With Webb (a keen caricaturist of types and voices) playing all the parts while conducting The Comedian’s hilariously frenetic interior monologue, “Feeling Afraid” takes us through a summer of love. It seems after six chaste dates with The American, our nervous hero has found Mr. Right. The American is earnest, smart, hesitant to initiate sex. He’s also well built with a beautiful smile. And strangely, he’s been medically advised not to laugh aloud.
The Comedian delights in the joys of new love: dates, first kisses, sex, and then suddenly spending all of his time with the adored. Visits to art galleries become fun. Eating home cooked meals followed by grim documentaries is a thing. The Comedian is beguiled as his own boyish figure fills out, but something isn’t right. He can’t entirely relax.
Along the way we meet the Aussie doctor, our protagonist’s longtime hookup; a young runner with some exceptional body parts; the random third in a failed threesome; grumpy working comics, male and female; and an ineffectual counselor.
Webb gives a lightning-fast performance that boggles the mind (in terms velocity and virtuosity). He can be impish, very impish. He’s nervous energy incarnate, flashing jazz hands, grimacing but handsome when still. He’s likeable, a necessity when delivering a hilariously rude joke just feet away from two stone-faced audience members. (Perhaps they were laughing on the inside? At any rate, they stayed through the end the show.)
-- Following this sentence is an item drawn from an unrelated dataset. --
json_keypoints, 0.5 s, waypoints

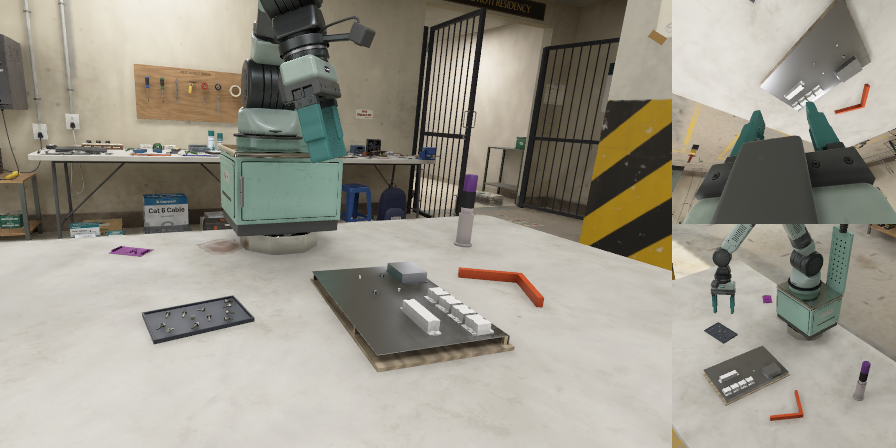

Produced by the team behind Fringe hits “Fleabag” and “Baby Reindeer,” small stage works that were developed into major TV screen successes, “Feeling Afraid” is funny for sure, and it’s also highly confessional, sexually explicit, and raw.
Written by Dos Santos during COVID lockdown, the piece was a smash hit in the 2022 Edinburgh Fringe before finding further success in London. Its depiction of a youngish queer guy navigating the big city rings entirely true. Like so much Fringe stuff, the one-man show is delightfully lewd and standup inspired.
One little moan: the show closes cleverly but too abruptly with its star dashing offstage without sufficiently basking in the admiration and applause of his thoroughly chuffed audience.
They say third time’s a charm, and regarding “Feeling Afraid,” I’d agree. After two performance cancellations (first for laryngitis and the second involving faulty air conditioning on an especially muggy June evening), I made my third trek to Studio where I found both the actor and AC in very fine fettle. And truly, Webb’s work was more than worth the wait.